[COFF] Requesting thoughts on extended regular expressions in grep.

Sat Mar 4 03:13:13 AEST 2023

On Fri, Mar 3, 2023 at 11:12 AM Dave Horsfall <dave at horsfall.org> wrote:
> [snip]
>     # Yes, I have a warped sense of humour here.
>     /^[JFMAMJJASOND][aeapauuuecoc][nbrrynlgptvc] [ 0123][0-9] / \
>     {
>         date = sprintf("%4d/%.2d/%.2d",
>             year, months[substr($0, 1, 3)], substr($0, 5, 2))

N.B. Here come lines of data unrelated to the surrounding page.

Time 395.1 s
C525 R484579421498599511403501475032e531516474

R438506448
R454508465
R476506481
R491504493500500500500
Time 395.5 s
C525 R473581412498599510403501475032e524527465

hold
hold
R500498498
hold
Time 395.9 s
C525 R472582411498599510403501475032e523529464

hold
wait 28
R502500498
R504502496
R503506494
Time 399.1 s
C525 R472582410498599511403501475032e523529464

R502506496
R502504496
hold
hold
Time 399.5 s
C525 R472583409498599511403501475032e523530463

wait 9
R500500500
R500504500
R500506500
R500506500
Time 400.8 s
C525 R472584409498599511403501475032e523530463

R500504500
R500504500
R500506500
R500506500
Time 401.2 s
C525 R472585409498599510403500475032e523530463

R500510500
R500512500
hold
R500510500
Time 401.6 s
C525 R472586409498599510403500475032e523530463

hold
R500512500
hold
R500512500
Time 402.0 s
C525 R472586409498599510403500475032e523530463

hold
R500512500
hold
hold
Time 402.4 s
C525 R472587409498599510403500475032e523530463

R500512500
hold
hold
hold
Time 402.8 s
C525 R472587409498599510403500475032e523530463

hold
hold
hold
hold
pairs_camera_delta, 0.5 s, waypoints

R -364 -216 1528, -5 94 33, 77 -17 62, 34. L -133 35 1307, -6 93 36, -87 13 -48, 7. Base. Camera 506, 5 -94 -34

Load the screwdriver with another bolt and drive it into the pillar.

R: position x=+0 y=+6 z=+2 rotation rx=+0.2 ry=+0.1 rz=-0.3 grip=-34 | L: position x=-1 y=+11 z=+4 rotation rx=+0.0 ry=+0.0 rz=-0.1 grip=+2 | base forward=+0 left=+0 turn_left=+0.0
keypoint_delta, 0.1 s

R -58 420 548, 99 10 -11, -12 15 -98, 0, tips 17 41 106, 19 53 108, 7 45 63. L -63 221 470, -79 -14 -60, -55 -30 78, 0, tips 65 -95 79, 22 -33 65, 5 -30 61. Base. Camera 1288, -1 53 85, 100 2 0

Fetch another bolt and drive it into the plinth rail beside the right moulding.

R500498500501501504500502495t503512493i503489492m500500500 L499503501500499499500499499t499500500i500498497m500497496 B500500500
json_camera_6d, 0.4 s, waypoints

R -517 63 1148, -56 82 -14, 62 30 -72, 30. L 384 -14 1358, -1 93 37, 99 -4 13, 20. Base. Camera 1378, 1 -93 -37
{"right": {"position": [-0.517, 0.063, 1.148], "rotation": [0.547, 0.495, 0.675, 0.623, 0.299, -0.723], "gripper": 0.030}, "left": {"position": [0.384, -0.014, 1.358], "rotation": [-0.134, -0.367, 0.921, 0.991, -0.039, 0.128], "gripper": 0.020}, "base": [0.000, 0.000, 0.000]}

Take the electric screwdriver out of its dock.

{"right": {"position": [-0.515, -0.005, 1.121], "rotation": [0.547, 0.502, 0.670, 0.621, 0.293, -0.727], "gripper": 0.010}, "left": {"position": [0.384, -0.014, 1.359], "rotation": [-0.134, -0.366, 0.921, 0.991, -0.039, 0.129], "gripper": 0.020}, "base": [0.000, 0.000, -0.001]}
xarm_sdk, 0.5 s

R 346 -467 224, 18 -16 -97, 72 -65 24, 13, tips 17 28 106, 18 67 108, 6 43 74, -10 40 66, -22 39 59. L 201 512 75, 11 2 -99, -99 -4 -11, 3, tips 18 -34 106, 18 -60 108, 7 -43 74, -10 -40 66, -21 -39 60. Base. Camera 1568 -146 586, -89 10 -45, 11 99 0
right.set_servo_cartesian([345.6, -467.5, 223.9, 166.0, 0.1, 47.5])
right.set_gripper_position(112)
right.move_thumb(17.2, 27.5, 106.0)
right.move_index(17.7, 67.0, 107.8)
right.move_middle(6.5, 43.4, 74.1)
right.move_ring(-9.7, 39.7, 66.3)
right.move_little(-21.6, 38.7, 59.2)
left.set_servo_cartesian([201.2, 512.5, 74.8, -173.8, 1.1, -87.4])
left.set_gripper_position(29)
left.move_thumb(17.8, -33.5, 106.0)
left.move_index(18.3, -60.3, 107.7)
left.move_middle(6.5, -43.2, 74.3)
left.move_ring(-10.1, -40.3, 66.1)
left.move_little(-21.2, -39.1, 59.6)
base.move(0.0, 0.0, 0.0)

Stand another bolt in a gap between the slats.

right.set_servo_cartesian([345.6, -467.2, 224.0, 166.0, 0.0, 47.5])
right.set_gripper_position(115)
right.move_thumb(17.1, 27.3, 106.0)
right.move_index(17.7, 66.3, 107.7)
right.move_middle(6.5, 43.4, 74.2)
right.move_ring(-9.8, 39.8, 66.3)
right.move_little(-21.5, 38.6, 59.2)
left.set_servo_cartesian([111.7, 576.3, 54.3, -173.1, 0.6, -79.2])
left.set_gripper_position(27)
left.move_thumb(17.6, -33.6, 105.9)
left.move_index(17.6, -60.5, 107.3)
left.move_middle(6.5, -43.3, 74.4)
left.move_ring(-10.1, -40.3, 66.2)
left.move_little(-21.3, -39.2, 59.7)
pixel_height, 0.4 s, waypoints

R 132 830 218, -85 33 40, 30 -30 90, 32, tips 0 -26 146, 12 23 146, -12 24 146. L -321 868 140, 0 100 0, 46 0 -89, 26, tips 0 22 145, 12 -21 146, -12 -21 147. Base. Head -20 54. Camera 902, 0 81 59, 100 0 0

If I may, I'd like to point out something fairly subtle here that, I
think, bears on the original question (paraphrased as, "where does one
draw the line between concision and understandability?").

Note Dave's class to match the first letter of the month:
`[JFMAMJJASOND]`. One may notice that a few letters are repeated (J,
M, A), and one _could_ shorten this to: `[JFMASOND]`. But I can see a
serious argument where that may be regarded as a mistake; in
particular, the original is easy to validate by just saying the names
of the month out loud as one scans the list. For the shorter version,
I'd worry that I would miss something or make a mistake. The lesson
here is keep it simple and don't over-optimize!

> Etc.  The idea is not to validate so much as to grab a line of interest to
> me and extract the bits that I want.
> [snip]

Too true.

A few years ago, Rob Pike gave a talk about lexing in Go that bears on
this that's worth a listen:
https://www.youtube.com/watch?v=HxaD_trXwRE

        - Dan C.